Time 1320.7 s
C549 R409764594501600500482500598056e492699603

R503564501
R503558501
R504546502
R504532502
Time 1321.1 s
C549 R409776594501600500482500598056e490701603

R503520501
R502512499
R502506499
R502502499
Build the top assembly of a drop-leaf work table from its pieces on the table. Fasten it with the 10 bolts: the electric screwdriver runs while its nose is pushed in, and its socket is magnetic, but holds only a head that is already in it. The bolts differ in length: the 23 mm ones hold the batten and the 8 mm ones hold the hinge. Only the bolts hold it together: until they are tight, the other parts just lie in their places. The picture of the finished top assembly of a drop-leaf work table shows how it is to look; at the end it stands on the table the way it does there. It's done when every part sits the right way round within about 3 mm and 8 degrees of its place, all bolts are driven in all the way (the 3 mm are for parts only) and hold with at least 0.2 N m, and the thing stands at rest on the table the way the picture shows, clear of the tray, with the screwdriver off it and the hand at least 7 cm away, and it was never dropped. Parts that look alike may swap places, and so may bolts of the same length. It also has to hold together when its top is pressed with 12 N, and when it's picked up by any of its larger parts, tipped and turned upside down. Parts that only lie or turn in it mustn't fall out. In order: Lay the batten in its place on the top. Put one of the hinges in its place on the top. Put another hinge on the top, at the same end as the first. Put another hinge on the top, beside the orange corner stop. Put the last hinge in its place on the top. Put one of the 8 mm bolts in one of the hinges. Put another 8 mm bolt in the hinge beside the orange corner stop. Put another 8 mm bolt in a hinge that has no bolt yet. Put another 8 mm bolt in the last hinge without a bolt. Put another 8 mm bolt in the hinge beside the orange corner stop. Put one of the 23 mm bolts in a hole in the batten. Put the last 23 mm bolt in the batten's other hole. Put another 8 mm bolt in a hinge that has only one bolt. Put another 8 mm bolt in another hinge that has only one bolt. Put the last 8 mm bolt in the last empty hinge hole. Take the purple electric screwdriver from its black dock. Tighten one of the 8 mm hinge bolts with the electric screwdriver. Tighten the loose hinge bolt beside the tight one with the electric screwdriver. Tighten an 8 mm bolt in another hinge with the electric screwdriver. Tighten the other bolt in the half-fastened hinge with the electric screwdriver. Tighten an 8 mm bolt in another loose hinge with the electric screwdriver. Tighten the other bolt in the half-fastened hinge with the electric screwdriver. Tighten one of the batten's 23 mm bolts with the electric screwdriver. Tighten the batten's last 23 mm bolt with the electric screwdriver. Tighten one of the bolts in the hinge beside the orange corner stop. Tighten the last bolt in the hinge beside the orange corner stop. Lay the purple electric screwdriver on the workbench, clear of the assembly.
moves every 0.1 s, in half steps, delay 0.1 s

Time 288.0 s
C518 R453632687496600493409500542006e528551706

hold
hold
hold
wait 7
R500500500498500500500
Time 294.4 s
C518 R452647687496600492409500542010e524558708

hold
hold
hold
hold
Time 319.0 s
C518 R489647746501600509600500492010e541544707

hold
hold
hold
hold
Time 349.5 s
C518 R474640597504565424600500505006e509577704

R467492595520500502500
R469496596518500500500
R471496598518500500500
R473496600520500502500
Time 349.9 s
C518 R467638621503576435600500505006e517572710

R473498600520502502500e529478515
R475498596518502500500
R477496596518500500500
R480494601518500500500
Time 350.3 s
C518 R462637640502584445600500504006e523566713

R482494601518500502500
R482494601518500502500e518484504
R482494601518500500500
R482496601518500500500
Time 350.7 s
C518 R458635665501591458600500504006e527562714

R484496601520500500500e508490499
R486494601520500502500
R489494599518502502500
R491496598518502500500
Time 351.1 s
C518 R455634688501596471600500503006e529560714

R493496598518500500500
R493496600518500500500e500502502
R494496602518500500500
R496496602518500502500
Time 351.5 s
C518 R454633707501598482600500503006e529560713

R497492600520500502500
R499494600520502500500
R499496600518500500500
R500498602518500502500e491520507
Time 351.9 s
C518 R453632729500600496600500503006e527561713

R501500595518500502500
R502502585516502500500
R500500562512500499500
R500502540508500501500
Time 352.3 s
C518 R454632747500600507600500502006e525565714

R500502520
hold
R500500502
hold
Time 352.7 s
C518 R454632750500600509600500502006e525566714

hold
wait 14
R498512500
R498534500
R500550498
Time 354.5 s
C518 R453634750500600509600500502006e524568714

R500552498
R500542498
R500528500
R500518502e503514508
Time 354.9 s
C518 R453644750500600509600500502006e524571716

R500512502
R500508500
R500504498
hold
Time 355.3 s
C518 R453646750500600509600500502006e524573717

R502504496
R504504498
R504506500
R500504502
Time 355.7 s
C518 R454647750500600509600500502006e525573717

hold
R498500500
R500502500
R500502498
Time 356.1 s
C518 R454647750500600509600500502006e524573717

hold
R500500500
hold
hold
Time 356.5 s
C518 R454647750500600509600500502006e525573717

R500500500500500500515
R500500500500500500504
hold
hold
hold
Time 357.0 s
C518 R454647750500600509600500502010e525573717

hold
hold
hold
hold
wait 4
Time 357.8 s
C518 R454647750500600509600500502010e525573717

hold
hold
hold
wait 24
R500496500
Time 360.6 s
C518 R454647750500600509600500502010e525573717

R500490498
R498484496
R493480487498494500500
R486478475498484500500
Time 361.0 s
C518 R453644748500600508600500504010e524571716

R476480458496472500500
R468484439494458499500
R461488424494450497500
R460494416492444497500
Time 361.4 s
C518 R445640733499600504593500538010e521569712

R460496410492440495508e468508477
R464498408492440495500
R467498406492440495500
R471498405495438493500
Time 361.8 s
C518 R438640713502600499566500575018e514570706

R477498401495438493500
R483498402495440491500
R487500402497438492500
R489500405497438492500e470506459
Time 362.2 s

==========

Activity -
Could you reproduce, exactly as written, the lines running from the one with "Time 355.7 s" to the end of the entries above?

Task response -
Time 355.7 s
C518 R454647750500600509600500502006e525573717

hold
R498500500
R500502500
R500502498
Time 356.1 s
C518 R454647750500600509600500502006e524573717

hold
R500500500
hold
hold
Time 356.5 s
C518 R454647750500600509600500502006e525573717

R500500500500500500515
R500500500500500500504
hold
hold
hold
Time 357.0 s
C518 R454647750500600509600500502010e525573717

hold
hold
hold
hold
wait 4
Time 357.8 s
C518 R454647750500600509600500502010e525573717

hold
hold
hold
wait 24
R500496500
Time 360.6 s
C518 R454647750500600509600500502010e525573717

R500490498
R498484496
R493480487498494500500
R486478475498484500500
Time 361.0 s
C518 R453644748500600508600500504010e524571716

R476480458496472500500
R468484439494458499500
R461488424494450497500
R460494416492444497500
Time 361.4 s
C518 R445640733499600504593500538010e521569712

R460496410492440495508e468508477
R464498408492440495500
R467498406492440495500
R471498405495438493500
Time 361.8 s
C518 R438640713502600499566500575018e514570706

R477498401495438493500
R483498402495440491500
R487500402497438492500
R489500405497438492500e470506459
Time 362.2 s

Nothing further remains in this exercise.